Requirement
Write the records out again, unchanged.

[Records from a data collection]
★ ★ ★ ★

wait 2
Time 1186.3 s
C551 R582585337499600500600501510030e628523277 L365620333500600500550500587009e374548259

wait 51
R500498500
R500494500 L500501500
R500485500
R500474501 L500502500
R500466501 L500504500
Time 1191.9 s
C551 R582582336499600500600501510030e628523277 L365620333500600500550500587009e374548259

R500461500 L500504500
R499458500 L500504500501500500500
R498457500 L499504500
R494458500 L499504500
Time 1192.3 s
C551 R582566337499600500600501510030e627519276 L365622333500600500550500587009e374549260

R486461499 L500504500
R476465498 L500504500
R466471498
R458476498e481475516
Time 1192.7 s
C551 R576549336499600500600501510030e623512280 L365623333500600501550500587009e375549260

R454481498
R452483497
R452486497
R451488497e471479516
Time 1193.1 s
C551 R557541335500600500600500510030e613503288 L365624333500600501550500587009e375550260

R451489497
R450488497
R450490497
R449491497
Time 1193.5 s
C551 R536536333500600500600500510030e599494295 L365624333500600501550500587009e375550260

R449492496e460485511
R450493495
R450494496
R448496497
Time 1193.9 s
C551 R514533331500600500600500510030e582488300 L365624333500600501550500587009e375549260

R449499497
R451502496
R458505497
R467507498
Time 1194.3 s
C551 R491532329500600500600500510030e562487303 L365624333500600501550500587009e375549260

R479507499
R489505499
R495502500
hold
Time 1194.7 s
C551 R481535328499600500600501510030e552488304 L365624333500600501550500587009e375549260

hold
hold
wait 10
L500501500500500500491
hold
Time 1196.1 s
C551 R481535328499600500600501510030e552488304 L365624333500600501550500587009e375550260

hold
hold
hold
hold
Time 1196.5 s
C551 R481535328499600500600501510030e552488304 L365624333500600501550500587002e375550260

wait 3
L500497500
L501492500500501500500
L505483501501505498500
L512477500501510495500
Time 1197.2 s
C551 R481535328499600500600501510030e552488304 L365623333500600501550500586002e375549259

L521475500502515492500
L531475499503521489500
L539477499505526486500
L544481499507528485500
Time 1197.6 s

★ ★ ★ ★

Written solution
wait 2
Time 1186.3 s
C551 R582585337499600500600501510030e628523277 L365620333500600500550500587009e374548259

wait 51
R500498500
R500494500 L500501500
R500485500
R500474501 L500502500
R500466501 L500504500
Time 1191.9 s
C551 R582582336499600500600501510030e628523277 L365620333500600500550500587009e374548259

R500461500 L500504500
R499458500 L500504500501500500500
R498457500 L499504500
R494458500 L499504500
Time 1192.3 s
C551 R582566337499600500600501510030e627519276 L365622333500600500550500587009e374549260

R486461499 L500504500
R476465498 L500504500
R466471498
R458476498e481475516
Time 1192.7 s
C551 R576549336499600500600501510030e623512280 L365623333500600501550500587009e375549260

R454481498
R452483497
R452486497
R451488497e471479516
Time 1193.1 s
C551 R557541335500600500600500510030e613503288 L365624333500600501550500587009e375550260

R451489497
R450488497
R450490497
R449491497
Time 1193.5 s
C551 R536536333500600500600500510030e599494295 L365624333500600501550500587009e375550260

R449492496e460485511
R450493495
R450494496
R448496497
Time 1193.9 s
C551 R514533331500600500600500510030e582488300 L365624333500600501550500587009e375549260

R449499497
R451502496
R458505497
R467507498
Time 1194.3 s
C551 R491532329500600500600500510030e562487303 L365624333500600501550500587009e375549260

R479507499
R489505499
R495502500
hold
Time 1194.7 s
C551 R481535328499600500600501510030e552488304 L365624333500600501550500587009e375549260

hold
hold
wait 10
L500501500500500500491
hold
Time 1196.1 s
C551 R481535328499600500600501510030e552488304 L365624333500600501550500587009e375550260

hold
hold
hold
hold
Time 1196.5 s
C551 R481535328499600500600501510030e552488304 L365624333500600501550500587002e375550260

wait 3
L500497500
L501492500500501500500
L505483501501505498500
L512477500501510495500
Time 1197.2 s
C551 R481535328499600500600501510030e552488304 L365623333500600501550500586002e375549259

L521475500502515492500
L531475499503521489500
L539477499505526486500
L544481499507528485500
Time 1197.6 s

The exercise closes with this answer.